Amanda Sudworth, director of interest rate derivatives at Liffe, the international derivatives exchange based in London, said: "The market has normalised a bit since the summer, but interbank rates are still high because of the continuing uncertainty in the market."

She said short-term money market rates suggested there was still tension in the system.

With many in the market expecting the ECB to raise base rates from 4 percent, three-month euro Libor would in normal times trade at about 25 basis points higher, rather than nearly 80 bp higher.

The ECB announcement followed a promise by Jean-Claude Trichet, ECB president, last week after the central bank's governing council meeting in Vienna, to "continue to do what is appropriate in our view to help markets. ... We consider it our duty to act in such a way that the very short-term money market rates are close to the level of the interest rate that we have set for our main refinancing operations."
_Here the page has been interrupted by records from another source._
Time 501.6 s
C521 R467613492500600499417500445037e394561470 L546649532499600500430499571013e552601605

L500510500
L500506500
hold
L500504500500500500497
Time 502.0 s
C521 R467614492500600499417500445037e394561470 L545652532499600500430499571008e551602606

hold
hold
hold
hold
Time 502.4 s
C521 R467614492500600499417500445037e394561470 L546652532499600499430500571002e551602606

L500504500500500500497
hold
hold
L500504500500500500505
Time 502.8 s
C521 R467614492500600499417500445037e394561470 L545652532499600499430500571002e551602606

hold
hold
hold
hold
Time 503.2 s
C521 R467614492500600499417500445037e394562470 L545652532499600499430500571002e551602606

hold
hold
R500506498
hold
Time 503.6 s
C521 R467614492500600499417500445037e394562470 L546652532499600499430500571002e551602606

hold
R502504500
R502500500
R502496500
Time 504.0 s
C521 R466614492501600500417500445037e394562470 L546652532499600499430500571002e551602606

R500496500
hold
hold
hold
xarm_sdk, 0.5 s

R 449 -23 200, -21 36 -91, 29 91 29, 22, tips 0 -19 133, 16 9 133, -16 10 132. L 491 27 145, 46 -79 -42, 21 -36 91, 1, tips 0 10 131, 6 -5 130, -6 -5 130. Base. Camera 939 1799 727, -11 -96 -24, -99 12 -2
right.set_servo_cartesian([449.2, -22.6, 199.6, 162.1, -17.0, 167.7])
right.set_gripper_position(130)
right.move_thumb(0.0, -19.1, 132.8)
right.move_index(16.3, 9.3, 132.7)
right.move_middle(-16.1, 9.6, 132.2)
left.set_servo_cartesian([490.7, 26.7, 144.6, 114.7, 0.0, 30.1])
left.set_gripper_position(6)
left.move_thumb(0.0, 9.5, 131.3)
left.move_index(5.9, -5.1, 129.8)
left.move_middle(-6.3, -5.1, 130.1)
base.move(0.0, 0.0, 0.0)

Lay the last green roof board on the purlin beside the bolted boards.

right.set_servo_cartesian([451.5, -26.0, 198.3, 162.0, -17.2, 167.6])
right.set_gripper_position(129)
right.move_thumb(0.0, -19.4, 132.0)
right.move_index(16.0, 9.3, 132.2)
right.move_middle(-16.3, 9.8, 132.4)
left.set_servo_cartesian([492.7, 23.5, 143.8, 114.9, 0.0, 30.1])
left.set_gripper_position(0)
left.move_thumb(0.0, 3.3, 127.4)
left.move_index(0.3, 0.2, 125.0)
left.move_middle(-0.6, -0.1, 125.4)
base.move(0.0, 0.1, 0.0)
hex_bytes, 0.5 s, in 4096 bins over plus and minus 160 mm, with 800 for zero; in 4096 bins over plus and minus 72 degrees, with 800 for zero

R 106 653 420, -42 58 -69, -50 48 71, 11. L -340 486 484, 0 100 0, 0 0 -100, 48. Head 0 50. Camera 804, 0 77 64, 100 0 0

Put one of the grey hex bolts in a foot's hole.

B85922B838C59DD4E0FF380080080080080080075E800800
The ECB has not launched any emergency one-day liquidity boosting operations since September 6. Instead, it has focused on injecting extra funds during its regular operations.

As part of that strategy, the ECB said it would continue its policy of allocating more liquidity in its main refinancing operations than strictly necessary.

But it said that the difference between the allotted and benchmark amount would "decline gradually" over the course of the maintenance period of roughly a month, the latest of which starts on Tuesday. "The ECB still aims at balanced liquidity conditions at the end of the maintenance period," it said in its statement.